On a pleasant June day years ago, while chasing trains on the Northwestern Pacific, I came across a small monument in its Eureka (Calif.) yard. Here was a tribute to three men — engineer, fireman, and brakeman — who lost their lives decades before in a railroad accident. Atop the two-tiered concrete obelisk sat a steam locomotive bell, signifying to even the most naive of bystanders the profession of the fallen. I looked at it for a moment and then went about my business snapping the portraits of the various Southern Pacific SD9s that were then the trademark of the NWP.
(Later, I researched the incident the monument commemorated.
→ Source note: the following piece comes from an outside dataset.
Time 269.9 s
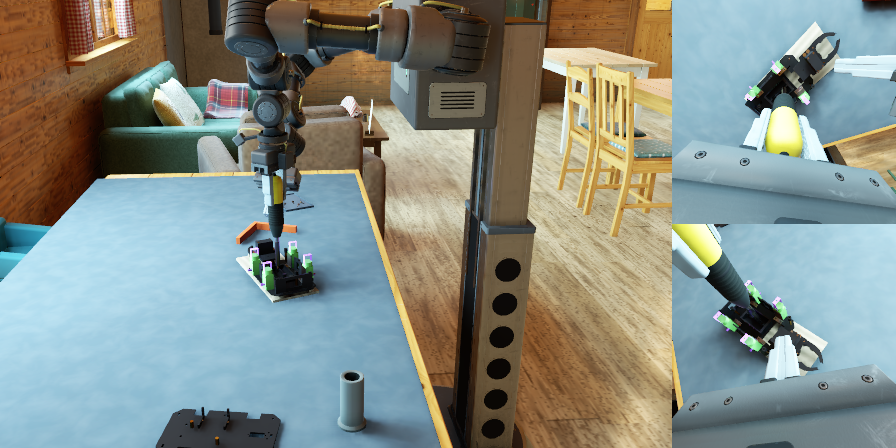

The men were D. G. Liscom, engineer; T. R. Porter, fireman; and H. J. Aure, brakeman. They died on January 17, 1953, when a landslide swept their locomotive, NWP Ten-Wheeler 112, into the Eel River at Scotia Bluff. Their bodies were recovered, and the monument was dedicated later in 1953. Engine 112 was salvaged, but never ran again; it’s now displayed at the California State Railroad Museum. The monument has been relocated to the Fortuna NWP depot museum.)
On my way out of the yard, pleased with my well-lit catch of first-generation diesels that never seemed to migrate down to my home area in Los Angeles, I turned to take a last look at the monument. There was something different from when I first spied it: the flowers.
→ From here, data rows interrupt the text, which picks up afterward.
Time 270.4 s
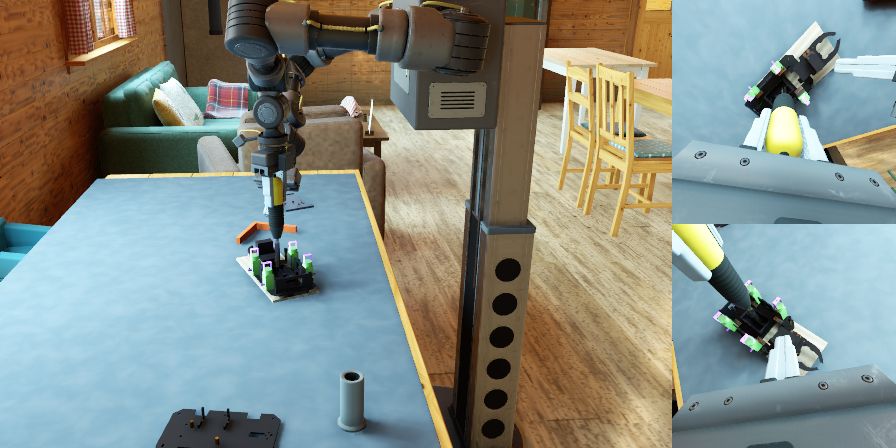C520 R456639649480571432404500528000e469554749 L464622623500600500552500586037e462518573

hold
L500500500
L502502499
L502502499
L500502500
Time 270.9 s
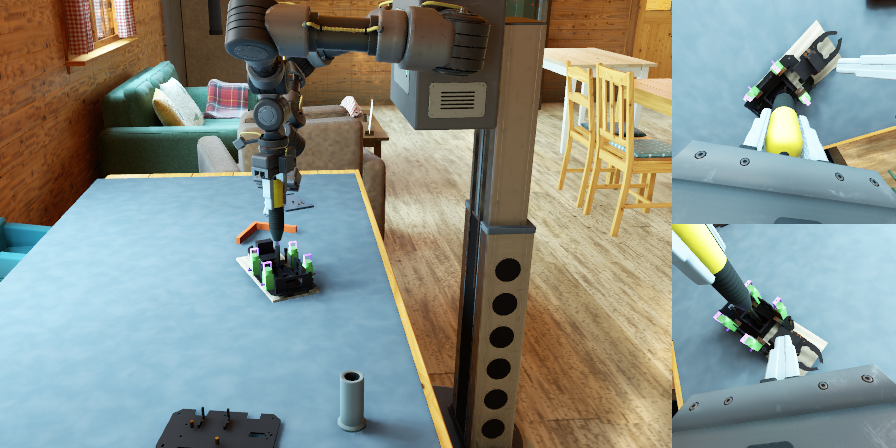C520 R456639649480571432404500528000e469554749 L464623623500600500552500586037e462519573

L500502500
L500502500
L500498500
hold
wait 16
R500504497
Sometime in the 20-minute span I was blissfully recording the nuts and bolts of railroading, someone, perhaps a friend or relative of the fallen, had laid a bouquet of mums at the base of the monument. These men were not forgotten.
And I have not forgotten them, either. Whenever I get too caught up in welded rail, turbochargers, and onboard computers, I think about those mums. It’s one of the very few railroad photos that I’ve never had to rummage through my notes to remember when and where I took it.